In 1996, I took a job at the University of Hong Kong and began my academic career.  Belton visited me in Hong Kong, and I took him to Macao.  On a few of Belton’s trips to Beijing to work with his many collaborators, I happened to be in Beijing and we would meet to catch up.  Ever since his first tour as a Ford Class professor, Belton’s research had become China-oriented.  Many researchers on the Chinese economy sought out Belton for collaborations. He always seemed to have many projects running at the same time, and was in China more often than I was.  

In one chance meeting in Beijing, we went to Yuan Ming Yuan together with other friends.  Belton reminded me that during the time of the Ford Class, a few of us took Belton to Yuan Ming Yuan.  Back then, there was no gate and we just walked right up to the ruins of Yuan Ming Yuan.  I remember standing in front of the ruins as I told Belton of the history of how Yuan Ming Yuan was reduced to ruins by the looting English and French soldiers.  It was part of Century of Humiliation that I felt very strongly about as someone coming to the age at the onset of Chinese Economic Reform. I had the distinct memory that at the time I did not think Belton knew anything about that part of Chinese history, and he was struck by the depth of my feelings.  But I have no doubt that from the time of the Ford class, Belton had gained much insight about China and its people. He never told me that everything about China was great, but he had hope that China would continue on its path to greatness.  Did he think that China’s rise would not necessarily hurt the U.S.?  I would never know.  It is a shame that Belton did not leave behind a memoir of his time in China.  

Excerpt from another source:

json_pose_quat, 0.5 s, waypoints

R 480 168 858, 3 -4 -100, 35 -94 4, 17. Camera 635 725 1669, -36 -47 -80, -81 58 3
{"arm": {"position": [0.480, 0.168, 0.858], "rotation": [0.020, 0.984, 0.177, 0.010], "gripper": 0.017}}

When Belton retired from the Ohio State in 2011, I joined a group of friends in Columbus, Ohio for a surprise gathering to celebrate the occasion.  When we asked about his retirement plan, it became clear to us that Belton wanted to keep an active lifestyle.  Belton moved to Chicago soon after his retirement.  He could have stayed in Columbus, but he liked the cultural amenities that the Windy City could offer.  When I contacted him immediately after he moved to Chicago, he talked enthusiastically about attending performances by Chicago Symphony Orchestra and visiting the Art Institute.   In 2023 I visited Chicago for my niece’s graduation ceremony. I contacted Belton but wasn’t able to meet with him.  That was my last time communicating with him.  I knew at the time that Belton was in poor health.  I regret to this day that I wasn’t able to meet with him in Chicago.